Before the game, the talk was all about Swansea’s possession game, but Newcastle allowed them to keep the ball and managed to beat them by counter-attacking. The possession stats were 68% to 32% in Swansea’s favour, but Newcastle completely outplayed them.

The 4-3-2-1 formation that day started with Gutierrez and Tiote as the “two”, the sitting midfield pairing. A lot of people were surprised that Alan Pardew wanted Jonas in there when he was seen as a winger, but it turned out that he could also tackle, and his ability to hold the ball, dribble and pass were effective. Tiote was playing his usually game of breaking up the opposition’s play, but went off to be replaced at half-time by Ryan Taylor. Another player who could tackle, hold the ball and pass.

Gutierrez and Taylor were generally thought of as wide players, but by playing them more infield than usual, Pardew managed to narrow the midfield and cramp Swansea’s passing game.

Cabaye, who might have seemed the ideal player to play in front of the defence played in the middle of the forward three, and again it seemed to be a counter-intuitive choice by Alan Pardew, but it worked. He was pushed forward rather than back, so that his creative passing game had greater effect.

The role Cabaye played that day seems to be now confused with what’s known as the “number 10”, ie the “Beardsley”, the creative, unpredictable second striker. That role was instead played by Ben Arfa out on the right. Cabaye could add bite to the attacks in a much more advanced position.

Demba Ba never looked comfortable, but he stuck to the left touchline, thereby dragging Swansea’s right back wide. And it was one of the games when Ben Arfa just did his thing. Newcastle had an attacking six who were all comfortable on the ball – who could all tackle, dribble and pass.
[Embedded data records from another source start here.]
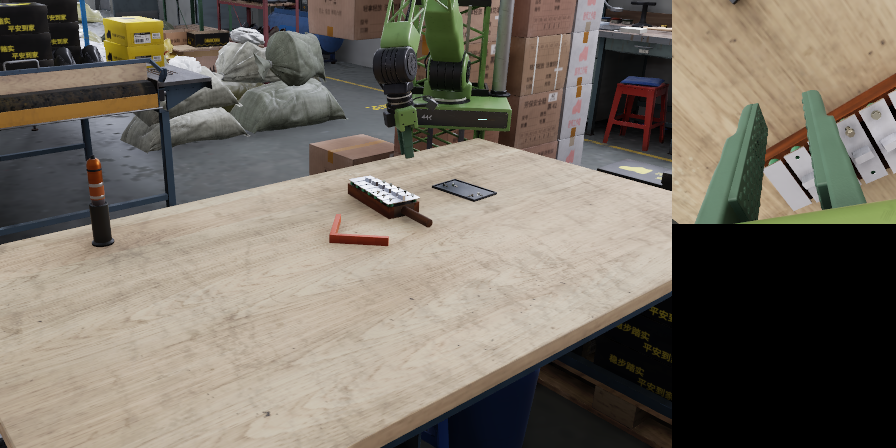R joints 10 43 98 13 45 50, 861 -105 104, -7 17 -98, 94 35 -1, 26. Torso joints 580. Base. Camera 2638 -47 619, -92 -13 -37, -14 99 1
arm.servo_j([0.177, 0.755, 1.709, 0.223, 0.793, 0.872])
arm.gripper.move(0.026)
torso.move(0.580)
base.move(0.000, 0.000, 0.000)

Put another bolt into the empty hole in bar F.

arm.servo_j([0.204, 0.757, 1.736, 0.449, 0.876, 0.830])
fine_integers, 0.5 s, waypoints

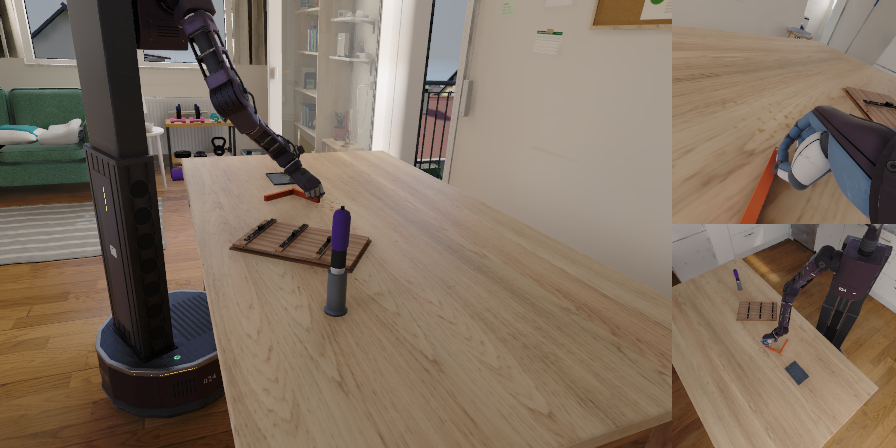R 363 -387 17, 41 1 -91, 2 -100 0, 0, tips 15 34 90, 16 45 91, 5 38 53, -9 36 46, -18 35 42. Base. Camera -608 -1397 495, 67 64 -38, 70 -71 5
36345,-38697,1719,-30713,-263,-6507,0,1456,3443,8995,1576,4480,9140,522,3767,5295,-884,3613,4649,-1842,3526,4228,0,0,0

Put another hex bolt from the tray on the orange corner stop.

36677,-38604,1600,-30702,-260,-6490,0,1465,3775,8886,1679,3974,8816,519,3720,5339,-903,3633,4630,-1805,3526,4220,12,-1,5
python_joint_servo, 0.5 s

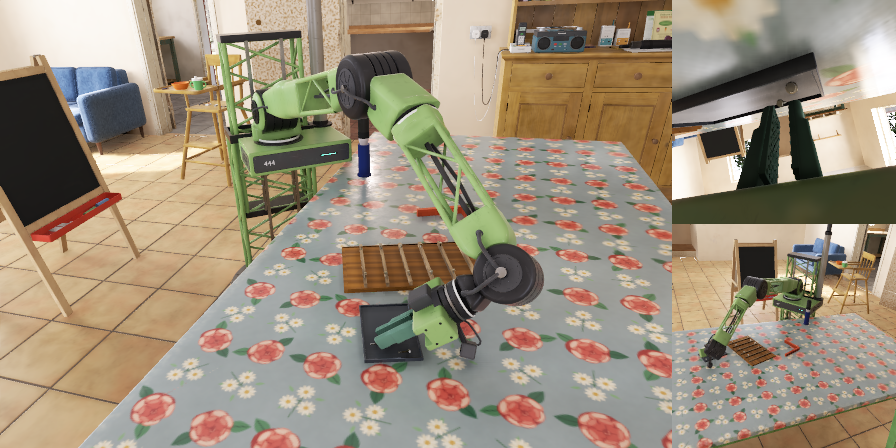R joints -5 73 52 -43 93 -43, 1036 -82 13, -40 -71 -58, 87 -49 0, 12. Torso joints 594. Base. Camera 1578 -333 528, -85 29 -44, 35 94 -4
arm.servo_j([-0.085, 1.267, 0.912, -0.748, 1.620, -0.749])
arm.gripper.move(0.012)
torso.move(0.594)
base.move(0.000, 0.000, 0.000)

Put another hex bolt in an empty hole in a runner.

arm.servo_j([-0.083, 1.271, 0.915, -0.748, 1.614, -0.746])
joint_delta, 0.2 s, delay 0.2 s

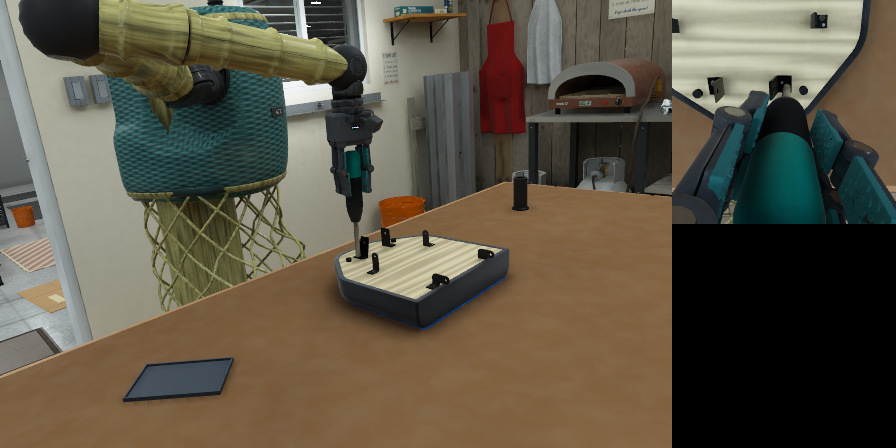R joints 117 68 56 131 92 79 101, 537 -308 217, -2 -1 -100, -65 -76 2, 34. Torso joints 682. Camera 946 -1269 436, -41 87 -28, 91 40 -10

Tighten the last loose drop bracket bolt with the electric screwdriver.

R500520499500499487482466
4-2-3-1 has become the default formation and it’s lost its element of surprise. The understanding of the role of two “sitting” midfielders has also changed in just five years. Now it’s seen as defensive midfield.

Last season, Newcastle played the same 4-2-3-1 formation, but were often let down by the two sitting midfielders – different combinations of Colback, Anita, Tiote, Saivet and Shelvey.

Firstly, the full-backs were encouraged to advance. Janmaat did this happily, Dummett less so. The sitting midfielders should have had the nous or the instructions to cover for them when they went forward, but they didn’t. The centre-backs were then pulled into no man’s land leaving gaping holes in the middle. And then the sitting midfielders usually didn’t manage to get back into the centre to cover there either.

Coloccini got a lot of criticism last season. Some of it was deserved, but in some games he was still superb. But Coloccini is a sweeper; he plays as a defender with a free role that allows him to cover behind the defence or run forward and close down attacks, or go wide, as he sees fit. He wears number 2, which is the number sweepers wear in Argentina. But sweepers are not part of this formation. They don’t exist in the English game. We play our spare man in front of the defence.

So either Coloccini should have been moved into that sitting midfielder position to play his covering game with two centre-backs behind him, or Colback, Anita or someone else should have had the orders to cover for him when he did break from the central position.

It looks from the three pre-season friendlies (ED: article received before Southend) this year that Benitez is favouring a lightweight skilful three playing behind one striker, possibly Aarons, Perez and Ritchie, which means there will be a lot of pressure on the two sitting behind them to stifle opposition attacks, win the ball and then pass it or bring it forward themselves. It’s a crucial role, especially in the Championship, where although the skills might be less than the Premier League, the fitness, speed and strength of the players is not.

Looking at the possible players to fit into that sitting midfielder position, we see the same five we had in the Premier last year – Colback, Anita, Shelvey, Tiote, Saivet. I’m not sure any of them can do that job. Sissoko would have been worth a try as one of the two, as he can tackle, run and pass, but it looks like he’s going.

So if Benitez is still looking to buy, then maybe he should be looking at one or two for that role. Maybe a converted winger whose dribbling skills are known, but who can also tackle and pass.